(株)矢野経済研究所はこのほど、「ビル管理市場に関する調査結果2008」を発表した。国内のビル管理業者235社に対し、面談・電話・ファックスによるヒアリング等を実施しまとめたもの。
07年度のビル管理市場は、前年度比104.8%の4兆1,434億円となった。不動産賃料の値上げなどによる市場環境の改善、長年続いた契約単価の低価格化傾向に歯止めがかかったため。また、清掃業務、設備管理、警備業務のビルメンテナンス主要3業務に加え、PM・FM業務や、工事業務等といった周辺業務にも注力し、成果として現れ始めている事業者も出てきた。
一方、08年度の市場規模は4兆1,767億円(前年度比0.8%増)と予測。
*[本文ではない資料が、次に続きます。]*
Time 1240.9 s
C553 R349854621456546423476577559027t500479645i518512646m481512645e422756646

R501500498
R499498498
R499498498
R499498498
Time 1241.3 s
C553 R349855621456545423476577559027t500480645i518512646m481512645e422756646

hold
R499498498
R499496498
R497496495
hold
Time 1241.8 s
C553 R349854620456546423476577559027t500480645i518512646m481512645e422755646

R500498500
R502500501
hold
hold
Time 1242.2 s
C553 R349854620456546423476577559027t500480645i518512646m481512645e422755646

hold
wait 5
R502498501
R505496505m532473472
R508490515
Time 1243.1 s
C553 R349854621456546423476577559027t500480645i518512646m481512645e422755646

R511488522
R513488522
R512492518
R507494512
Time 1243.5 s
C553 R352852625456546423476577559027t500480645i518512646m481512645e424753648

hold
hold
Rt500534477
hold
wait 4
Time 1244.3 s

「サブプライムローン問題の発生等により、国内景気は悪化傾向へシフト、ビル管理事業における市場環境においても再び悪化傾向となる」と分析し、「ビルメンテナンス主要3業務は、建築物の新設着工件数が伸長傾向となる可能性は小さく成長は望めない」としている。
なお、同業界の注目すべき動向として「業界再編」をあげ、「ビル所有者から信頼の厚い有力事業者が総合管理業者としての元請業者ポジションを確保し、実際の清掃業務、設備管理、警備業務などは、元請業者の管理の下で地場の中小事業者が担うという構図が見えてくる」とした。